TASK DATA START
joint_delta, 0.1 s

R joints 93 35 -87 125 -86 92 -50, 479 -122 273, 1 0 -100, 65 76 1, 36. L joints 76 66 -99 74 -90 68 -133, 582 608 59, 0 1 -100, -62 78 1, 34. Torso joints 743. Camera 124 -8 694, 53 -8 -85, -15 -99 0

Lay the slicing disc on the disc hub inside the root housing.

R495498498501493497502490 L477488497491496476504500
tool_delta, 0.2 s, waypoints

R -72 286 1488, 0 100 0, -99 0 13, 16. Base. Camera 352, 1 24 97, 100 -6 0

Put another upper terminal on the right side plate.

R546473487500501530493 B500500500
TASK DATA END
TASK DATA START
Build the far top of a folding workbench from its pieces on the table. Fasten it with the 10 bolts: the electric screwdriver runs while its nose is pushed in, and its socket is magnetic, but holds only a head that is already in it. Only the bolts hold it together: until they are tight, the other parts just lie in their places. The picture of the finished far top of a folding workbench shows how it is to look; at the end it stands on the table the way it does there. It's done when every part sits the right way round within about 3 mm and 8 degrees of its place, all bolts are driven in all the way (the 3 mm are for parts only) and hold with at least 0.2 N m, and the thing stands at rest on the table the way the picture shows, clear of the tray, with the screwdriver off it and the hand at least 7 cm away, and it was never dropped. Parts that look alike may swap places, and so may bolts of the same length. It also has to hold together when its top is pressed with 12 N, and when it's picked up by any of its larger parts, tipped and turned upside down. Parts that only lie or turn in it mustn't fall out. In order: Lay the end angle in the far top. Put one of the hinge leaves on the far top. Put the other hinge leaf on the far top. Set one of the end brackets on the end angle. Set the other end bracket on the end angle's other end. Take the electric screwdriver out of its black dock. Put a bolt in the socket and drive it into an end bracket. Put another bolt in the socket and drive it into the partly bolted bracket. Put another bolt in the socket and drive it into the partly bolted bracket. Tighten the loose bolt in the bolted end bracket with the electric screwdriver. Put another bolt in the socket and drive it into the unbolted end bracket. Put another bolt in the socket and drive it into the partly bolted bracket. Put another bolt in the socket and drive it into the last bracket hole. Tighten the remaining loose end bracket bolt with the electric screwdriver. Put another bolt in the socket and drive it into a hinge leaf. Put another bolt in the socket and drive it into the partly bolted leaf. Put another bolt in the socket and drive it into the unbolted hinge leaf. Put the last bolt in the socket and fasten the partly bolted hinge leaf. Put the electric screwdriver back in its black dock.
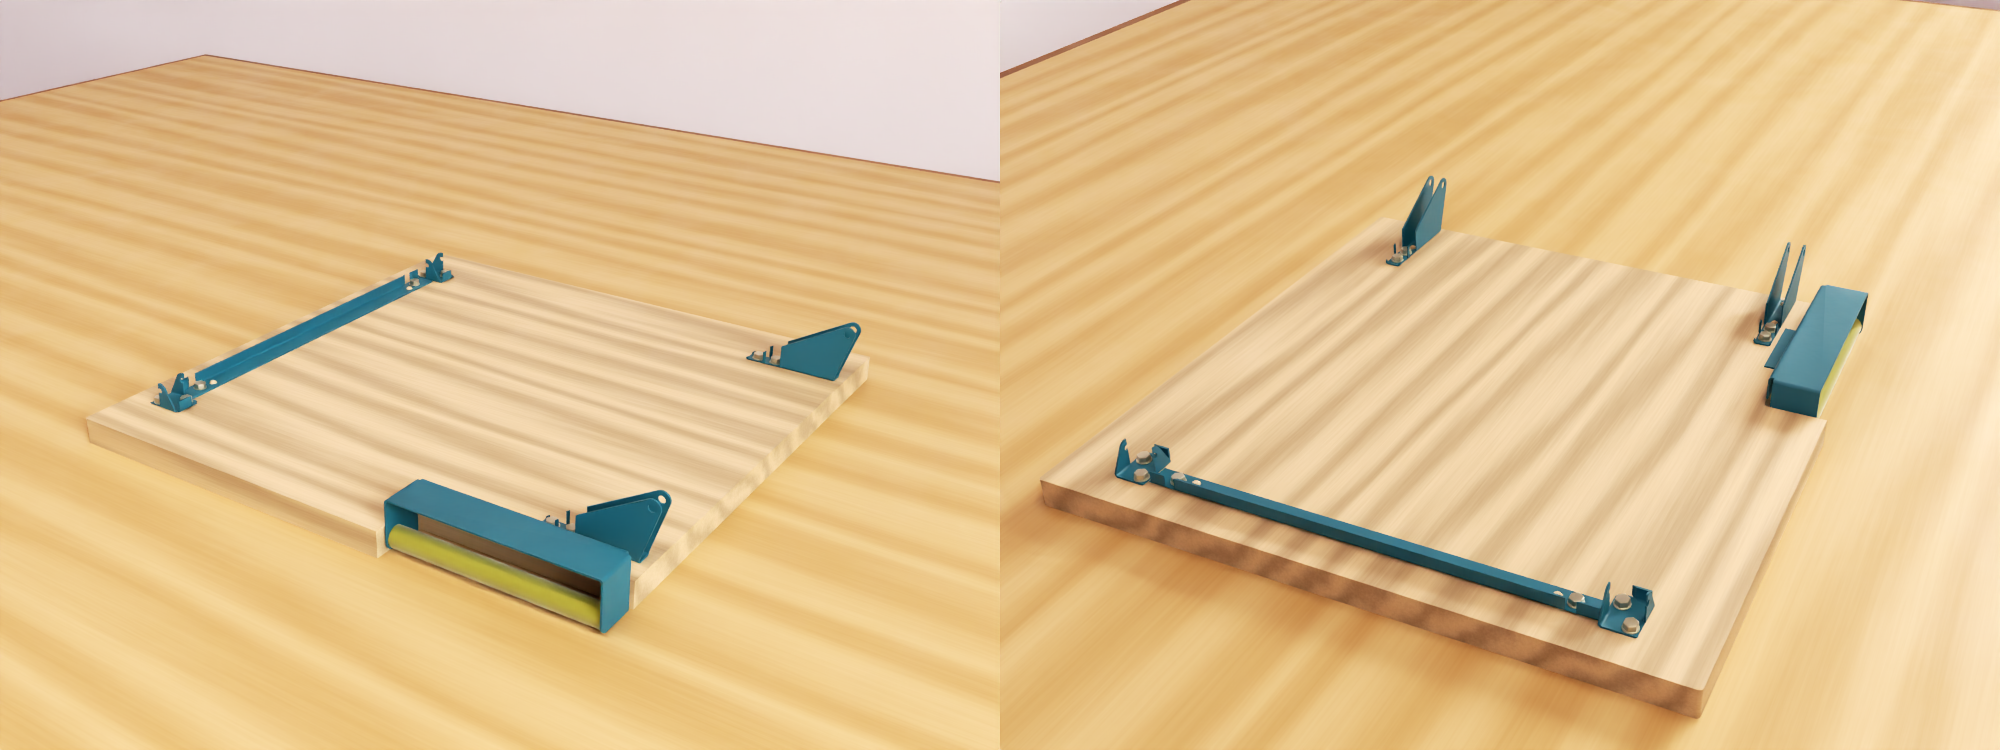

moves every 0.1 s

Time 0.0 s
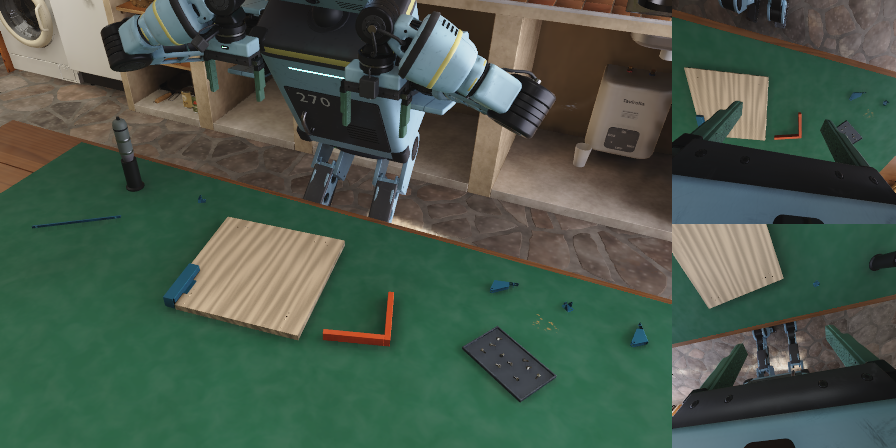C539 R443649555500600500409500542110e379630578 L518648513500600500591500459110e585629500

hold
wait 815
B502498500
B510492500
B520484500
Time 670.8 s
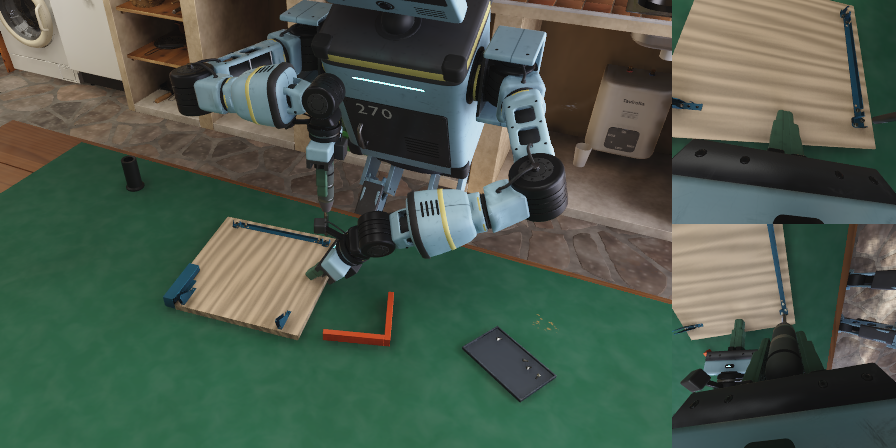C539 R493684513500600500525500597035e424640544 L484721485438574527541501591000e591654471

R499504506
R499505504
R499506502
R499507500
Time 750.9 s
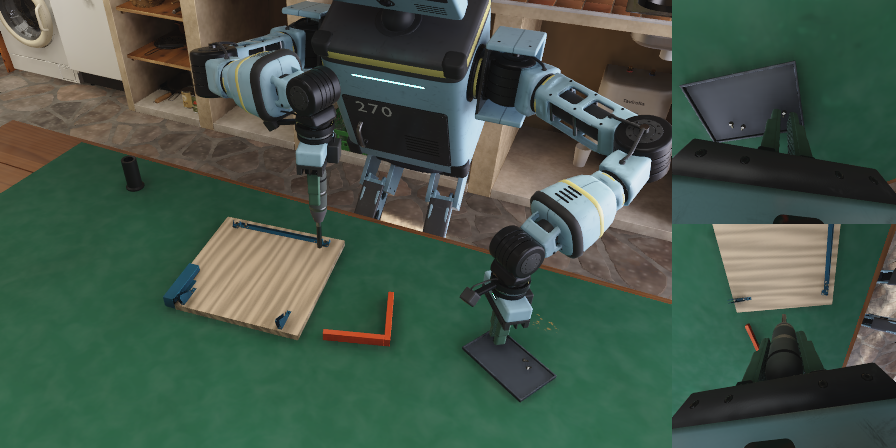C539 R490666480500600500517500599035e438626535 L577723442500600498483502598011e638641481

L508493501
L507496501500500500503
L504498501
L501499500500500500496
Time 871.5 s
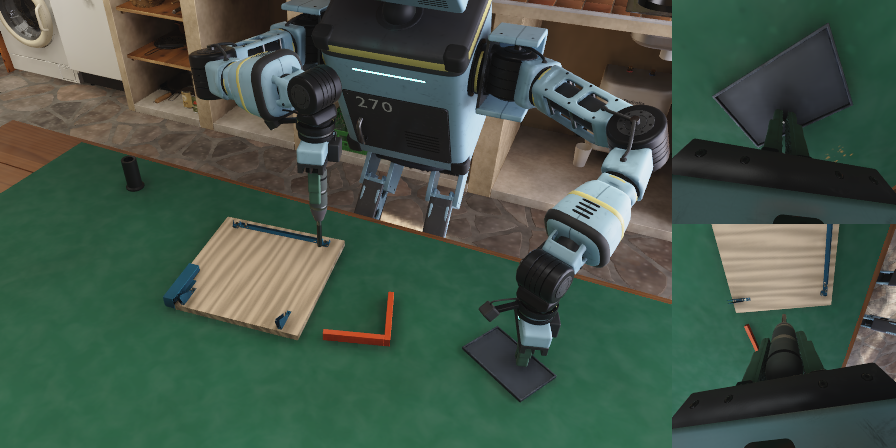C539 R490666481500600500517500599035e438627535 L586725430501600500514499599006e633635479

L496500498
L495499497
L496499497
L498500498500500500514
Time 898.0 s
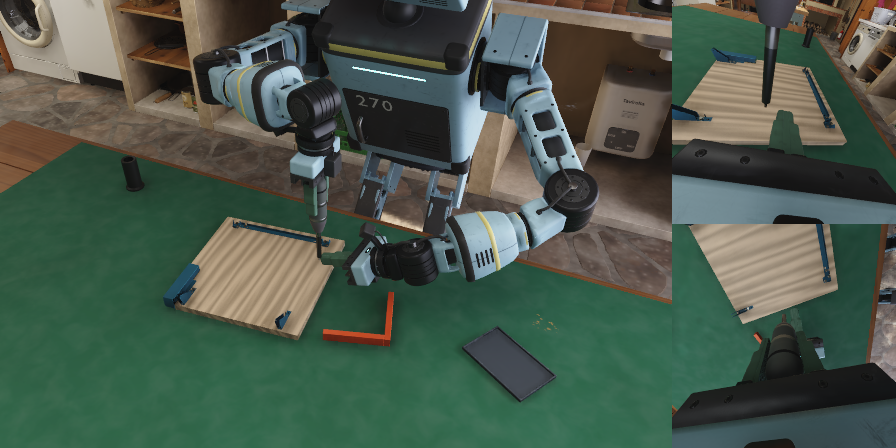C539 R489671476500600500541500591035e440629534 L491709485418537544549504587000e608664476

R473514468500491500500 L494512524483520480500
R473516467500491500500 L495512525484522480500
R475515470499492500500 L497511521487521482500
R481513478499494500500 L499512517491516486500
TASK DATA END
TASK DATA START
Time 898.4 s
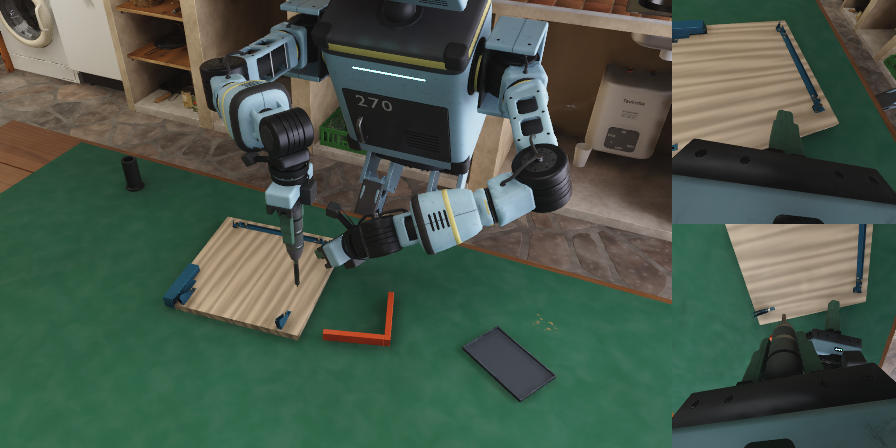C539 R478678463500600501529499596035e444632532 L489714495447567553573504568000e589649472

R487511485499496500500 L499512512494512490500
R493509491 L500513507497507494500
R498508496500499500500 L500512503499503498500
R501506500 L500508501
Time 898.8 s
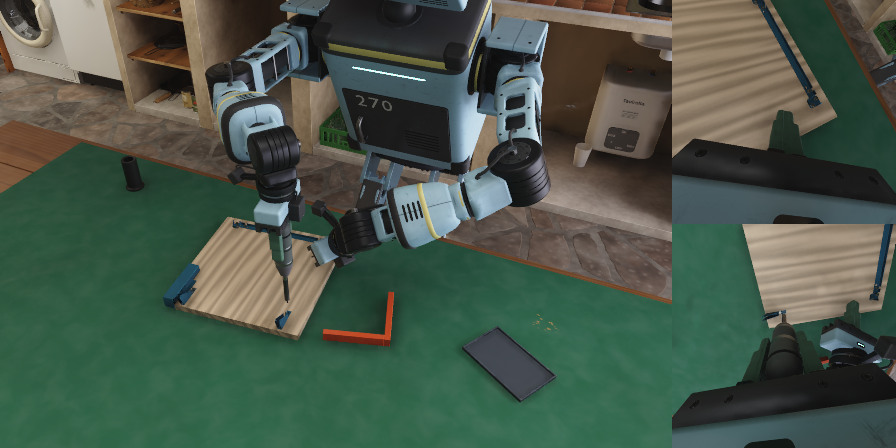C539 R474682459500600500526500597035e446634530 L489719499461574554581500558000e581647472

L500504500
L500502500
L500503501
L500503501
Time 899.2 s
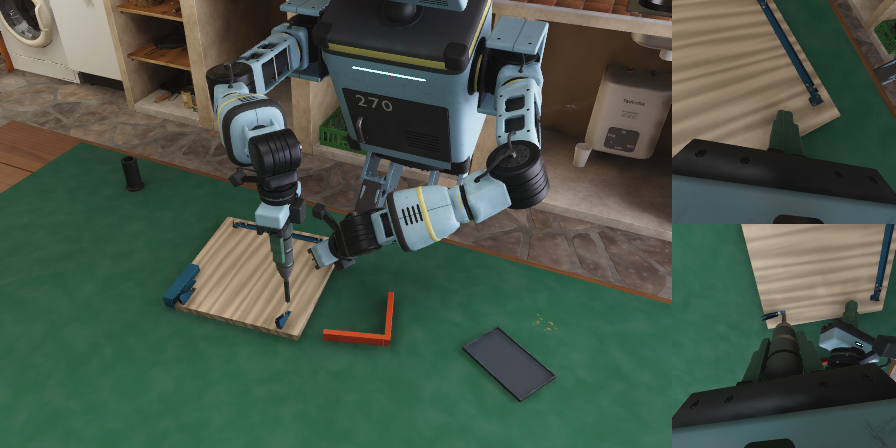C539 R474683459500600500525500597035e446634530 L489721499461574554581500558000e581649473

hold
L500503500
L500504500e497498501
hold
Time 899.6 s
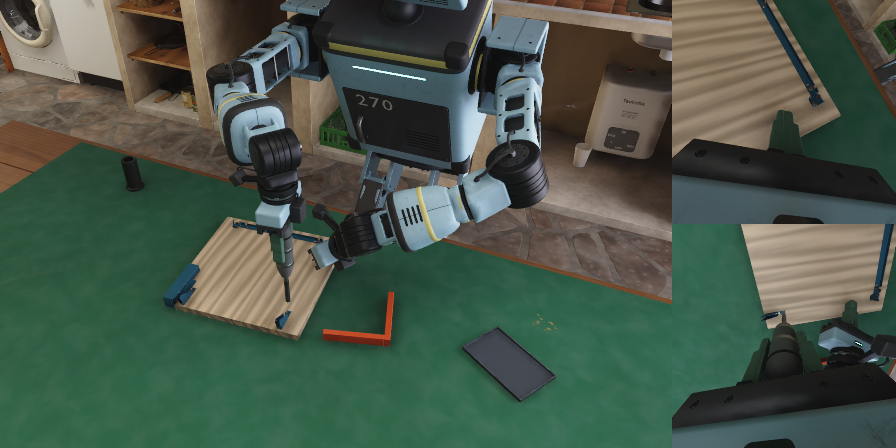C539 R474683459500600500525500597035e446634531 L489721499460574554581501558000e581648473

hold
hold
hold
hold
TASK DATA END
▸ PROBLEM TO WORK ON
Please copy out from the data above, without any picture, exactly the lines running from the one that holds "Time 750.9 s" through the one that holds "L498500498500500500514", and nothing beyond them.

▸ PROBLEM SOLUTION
Time 750.9 s
C539 R490666480500600500517500599035e438626535 L577723442500600498483502598011e638641481

L508493501
L507496501500500500503
L504498501
L501499500500500500496
Time 871.5 s
C539 R490666481500600500517500599035e438627535 L586725430501600500514499599006e633635479

L496500498
L495499497
L496499497
L498500498500500500514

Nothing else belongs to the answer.